Oral
in
Workshop: Secure and Trustworthy Large Language Models
Walk the Talk? Measuring the Faithfulness of Large Language Model Explanations
Katie Matton · Robert Ness · Emre Kiciman
Large language models (LLMs) are capable of producing plausible explanations of how they arrived at an answer to a question. However, these explanations can be unfaithful to the model's true underlying behavior, potentially leading to over-trust and misuse. We introduce a new approach for measuring the faithfulness of explanations provided by LLMs. Our first contribution is to translate an intuitive understanding of what it means for an LLM explanation to be faithful into a formal definition of faithfulness. Since LLM explanations mimic human explanations, they often reference high-level concepts in the input question that are influential in decision-making. We formalize faithfulness in terms of the difference between the set of concepts that the LLM says are influential and the set that truly are.
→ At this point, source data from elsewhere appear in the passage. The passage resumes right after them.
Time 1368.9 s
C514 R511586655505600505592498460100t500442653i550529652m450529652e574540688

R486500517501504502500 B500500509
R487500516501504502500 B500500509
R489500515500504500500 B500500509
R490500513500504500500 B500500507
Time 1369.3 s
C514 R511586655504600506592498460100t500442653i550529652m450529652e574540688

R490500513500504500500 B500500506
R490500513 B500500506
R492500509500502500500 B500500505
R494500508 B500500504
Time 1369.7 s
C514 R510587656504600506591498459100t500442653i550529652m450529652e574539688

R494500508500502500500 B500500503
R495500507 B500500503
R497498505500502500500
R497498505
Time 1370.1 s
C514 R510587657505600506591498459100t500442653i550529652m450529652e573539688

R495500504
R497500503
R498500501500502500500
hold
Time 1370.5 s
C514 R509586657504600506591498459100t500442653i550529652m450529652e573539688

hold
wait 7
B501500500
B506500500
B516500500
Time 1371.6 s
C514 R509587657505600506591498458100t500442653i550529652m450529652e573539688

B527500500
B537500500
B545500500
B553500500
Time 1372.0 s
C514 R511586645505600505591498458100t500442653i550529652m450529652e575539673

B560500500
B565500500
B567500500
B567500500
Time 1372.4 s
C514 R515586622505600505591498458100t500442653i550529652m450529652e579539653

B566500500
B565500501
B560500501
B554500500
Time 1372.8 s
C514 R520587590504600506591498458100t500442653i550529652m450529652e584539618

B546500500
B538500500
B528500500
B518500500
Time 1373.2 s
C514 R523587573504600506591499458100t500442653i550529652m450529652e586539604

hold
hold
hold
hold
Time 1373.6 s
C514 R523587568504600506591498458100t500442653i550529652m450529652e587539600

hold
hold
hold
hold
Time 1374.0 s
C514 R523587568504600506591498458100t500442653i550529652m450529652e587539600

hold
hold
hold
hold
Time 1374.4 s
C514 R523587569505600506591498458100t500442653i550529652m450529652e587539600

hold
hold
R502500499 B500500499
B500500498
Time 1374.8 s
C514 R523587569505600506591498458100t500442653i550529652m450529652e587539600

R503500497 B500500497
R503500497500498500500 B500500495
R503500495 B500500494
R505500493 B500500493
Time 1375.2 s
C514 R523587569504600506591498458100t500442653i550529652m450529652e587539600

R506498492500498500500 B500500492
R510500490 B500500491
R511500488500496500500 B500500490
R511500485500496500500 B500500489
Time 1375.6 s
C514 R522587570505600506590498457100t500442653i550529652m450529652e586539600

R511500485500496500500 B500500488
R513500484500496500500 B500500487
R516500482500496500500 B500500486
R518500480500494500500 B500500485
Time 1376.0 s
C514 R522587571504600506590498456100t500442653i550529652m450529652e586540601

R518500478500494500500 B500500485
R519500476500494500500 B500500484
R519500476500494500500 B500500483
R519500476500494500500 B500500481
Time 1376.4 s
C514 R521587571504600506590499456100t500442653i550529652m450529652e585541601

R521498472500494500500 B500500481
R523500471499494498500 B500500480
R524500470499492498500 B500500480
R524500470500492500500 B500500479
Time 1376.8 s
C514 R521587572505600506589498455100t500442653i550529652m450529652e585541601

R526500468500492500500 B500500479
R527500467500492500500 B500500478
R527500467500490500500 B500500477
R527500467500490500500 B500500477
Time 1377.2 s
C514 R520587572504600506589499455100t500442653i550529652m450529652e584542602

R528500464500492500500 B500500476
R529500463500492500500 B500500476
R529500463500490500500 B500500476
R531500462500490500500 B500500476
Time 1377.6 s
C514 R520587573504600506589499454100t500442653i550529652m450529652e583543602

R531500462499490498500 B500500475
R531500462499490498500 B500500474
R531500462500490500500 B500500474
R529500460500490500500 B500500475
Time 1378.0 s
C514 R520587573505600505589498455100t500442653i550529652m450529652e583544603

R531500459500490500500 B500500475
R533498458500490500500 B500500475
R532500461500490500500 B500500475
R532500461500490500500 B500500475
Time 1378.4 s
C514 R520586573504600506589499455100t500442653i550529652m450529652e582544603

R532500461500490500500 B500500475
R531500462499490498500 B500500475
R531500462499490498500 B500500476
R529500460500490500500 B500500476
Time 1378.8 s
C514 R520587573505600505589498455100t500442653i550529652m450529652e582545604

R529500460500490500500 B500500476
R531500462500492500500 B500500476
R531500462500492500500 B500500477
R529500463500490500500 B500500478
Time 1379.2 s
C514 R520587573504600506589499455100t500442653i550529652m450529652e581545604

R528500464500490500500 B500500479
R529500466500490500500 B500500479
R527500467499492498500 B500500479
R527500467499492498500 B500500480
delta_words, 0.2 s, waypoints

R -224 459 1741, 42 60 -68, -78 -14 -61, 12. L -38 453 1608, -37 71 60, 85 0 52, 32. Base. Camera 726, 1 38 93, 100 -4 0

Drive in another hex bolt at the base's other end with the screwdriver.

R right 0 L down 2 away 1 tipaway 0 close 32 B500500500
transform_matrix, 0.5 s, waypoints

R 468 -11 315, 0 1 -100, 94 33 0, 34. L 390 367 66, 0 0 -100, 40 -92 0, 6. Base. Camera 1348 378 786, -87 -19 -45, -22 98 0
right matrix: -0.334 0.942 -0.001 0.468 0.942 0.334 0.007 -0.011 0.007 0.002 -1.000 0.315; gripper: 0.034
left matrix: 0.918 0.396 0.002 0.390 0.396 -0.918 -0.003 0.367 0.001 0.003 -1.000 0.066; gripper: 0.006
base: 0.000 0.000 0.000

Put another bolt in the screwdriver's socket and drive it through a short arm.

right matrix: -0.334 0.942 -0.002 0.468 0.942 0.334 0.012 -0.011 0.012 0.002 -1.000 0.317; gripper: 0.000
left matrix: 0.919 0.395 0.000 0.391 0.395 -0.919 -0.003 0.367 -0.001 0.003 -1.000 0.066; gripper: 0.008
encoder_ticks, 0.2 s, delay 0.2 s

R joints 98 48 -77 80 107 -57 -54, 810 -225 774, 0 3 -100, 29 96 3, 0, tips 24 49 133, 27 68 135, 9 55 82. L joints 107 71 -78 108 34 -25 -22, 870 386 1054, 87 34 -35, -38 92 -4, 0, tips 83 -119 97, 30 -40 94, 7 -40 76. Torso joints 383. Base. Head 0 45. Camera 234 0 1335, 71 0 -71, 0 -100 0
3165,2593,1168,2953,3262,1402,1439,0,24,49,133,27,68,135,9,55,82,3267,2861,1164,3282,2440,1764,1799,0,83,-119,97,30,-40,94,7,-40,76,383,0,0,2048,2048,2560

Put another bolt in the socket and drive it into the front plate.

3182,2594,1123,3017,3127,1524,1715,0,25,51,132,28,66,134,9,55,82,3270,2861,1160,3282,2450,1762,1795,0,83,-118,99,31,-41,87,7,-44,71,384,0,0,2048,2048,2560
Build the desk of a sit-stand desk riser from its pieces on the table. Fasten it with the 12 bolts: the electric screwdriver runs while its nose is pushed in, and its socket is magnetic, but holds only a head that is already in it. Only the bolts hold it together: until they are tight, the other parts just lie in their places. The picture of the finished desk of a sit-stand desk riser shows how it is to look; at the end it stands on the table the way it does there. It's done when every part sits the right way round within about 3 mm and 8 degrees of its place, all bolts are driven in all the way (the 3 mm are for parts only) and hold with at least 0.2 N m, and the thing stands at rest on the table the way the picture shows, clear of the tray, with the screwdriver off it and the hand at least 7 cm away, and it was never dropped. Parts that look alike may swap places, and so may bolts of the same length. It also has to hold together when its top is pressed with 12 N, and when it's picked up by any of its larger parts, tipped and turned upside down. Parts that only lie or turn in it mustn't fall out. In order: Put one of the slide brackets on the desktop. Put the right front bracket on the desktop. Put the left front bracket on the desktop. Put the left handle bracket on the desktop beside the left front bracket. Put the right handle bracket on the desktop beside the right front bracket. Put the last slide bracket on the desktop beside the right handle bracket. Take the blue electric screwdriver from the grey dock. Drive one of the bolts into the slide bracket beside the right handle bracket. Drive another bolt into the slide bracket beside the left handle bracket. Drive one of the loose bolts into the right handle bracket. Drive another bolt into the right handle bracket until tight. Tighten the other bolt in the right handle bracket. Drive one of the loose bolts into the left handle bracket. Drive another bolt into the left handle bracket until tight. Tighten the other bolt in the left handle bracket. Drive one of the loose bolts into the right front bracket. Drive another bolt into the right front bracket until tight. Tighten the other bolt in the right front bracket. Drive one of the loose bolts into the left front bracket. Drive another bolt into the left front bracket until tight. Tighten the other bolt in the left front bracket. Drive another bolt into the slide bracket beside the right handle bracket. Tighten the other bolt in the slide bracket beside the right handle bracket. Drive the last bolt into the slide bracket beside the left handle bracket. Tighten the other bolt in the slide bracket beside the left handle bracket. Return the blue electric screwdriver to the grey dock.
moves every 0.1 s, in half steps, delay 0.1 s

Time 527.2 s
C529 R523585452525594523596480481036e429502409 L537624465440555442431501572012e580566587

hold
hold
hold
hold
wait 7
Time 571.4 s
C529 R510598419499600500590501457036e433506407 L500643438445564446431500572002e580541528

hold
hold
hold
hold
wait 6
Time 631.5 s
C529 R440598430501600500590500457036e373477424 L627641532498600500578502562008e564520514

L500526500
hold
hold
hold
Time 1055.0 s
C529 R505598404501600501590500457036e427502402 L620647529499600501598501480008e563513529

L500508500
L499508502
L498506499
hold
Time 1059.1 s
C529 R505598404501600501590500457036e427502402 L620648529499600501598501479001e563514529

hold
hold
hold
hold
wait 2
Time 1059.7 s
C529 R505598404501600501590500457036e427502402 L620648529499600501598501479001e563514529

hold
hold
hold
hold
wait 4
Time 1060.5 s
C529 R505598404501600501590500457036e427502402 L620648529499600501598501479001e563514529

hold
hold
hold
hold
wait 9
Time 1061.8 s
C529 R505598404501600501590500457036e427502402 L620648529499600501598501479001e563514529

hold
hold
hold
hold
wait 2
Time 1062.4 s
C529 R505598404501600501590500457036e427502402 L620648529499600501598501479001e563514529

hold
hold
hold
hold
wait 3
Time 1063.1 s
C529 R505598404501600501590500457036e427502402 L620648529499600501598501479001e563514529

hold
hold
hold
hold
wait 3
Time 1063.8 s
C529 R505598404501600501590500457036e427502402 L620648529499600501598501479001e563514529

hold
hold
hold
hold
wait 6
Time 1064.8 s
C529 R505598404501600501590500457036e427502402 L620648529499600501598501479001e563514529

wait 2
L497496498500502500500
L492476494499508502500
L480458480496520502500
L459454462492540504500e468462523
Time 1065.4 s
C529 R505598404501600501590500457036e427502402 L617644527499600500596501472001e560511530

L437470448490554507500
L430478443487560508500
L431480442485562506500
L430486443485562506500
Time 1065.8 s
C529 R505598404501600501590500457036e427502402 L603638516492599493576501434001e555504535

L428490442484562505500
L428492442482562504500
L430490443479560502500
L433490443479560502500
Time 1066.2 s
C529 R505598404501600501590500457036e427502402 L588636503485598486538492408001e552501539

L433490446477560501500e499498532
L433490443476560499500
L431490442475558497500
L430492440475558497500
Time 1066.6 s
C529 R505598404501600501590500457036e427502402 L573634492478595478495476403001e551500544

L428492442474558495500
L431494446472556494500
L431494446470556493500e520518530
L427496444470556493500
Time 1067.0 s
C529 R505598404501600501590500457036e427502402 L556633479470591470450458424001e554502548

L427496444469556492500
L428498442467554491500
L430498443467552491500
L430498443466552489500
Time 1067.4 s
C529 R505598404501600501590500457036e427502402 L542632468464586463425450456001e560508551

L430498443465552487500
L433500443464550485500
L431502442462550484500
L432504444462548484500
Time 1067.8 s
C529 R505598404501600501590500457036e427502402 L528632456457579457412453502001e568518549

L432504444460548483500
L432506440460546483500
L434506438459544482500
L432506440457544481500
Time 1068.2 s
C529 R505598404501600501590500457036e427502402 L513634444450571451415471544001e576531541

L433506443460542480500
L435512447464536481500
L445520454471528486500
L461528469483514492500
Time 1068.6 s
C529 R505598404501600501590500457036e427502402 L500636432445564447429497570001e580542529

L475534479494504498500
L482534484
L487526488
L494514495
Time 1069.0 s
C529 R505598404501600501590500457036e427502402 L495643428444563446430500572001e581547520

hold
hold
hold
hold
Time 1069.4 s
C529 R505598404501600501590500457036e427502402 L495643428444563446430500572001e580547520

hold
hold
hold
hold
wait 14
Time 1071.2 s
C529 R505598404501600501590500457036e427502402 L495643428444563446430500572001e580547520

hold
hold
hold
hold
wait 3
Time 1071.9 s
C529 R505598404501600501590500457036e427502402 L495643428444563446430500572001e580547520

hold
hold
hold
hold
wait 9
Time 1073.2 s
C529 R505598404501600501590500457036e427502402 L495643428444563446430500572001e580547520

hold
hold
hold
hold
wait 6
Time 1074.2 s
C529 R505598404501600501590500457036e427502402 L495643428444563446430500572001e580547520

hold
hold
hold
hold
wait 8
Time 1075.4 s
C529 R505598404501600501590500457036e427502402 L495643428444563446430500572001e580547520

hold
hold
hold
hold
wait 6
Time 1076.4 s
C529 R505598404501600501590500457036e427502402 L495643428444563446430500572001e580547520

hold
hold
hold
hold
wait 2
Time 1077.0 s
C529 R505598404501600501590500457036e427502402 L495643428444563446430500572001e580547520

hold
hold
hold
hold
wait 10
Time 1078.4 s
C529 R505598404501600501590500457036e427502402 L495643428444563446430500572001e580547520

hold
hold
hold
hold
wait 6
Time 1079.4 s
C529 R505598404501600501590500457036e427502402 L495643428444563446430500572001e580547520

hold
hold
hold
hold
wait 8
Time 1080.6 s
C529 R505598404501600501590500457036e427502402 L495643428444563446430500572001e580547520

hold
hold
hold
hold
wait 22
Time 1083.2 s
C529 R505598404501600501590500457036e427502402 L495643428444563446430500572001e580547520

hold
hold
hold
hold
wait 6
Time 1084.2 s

We then present a novel method for quantifying faithfulness that is based on: (1) using an auxiliary LLM to edit, or perturb, the values of concepts within model inputs, and (2) using a hierarchical Bayesian model to quantify how changes to concepts affect model answers at both the example- and dataset-level. Through preliminary experiments on a question-answering dataset, we show that our method can be used to quantify and discover interpretable patterns of unfaithfulness, including cases where LLMs fail to admit their use of social biases.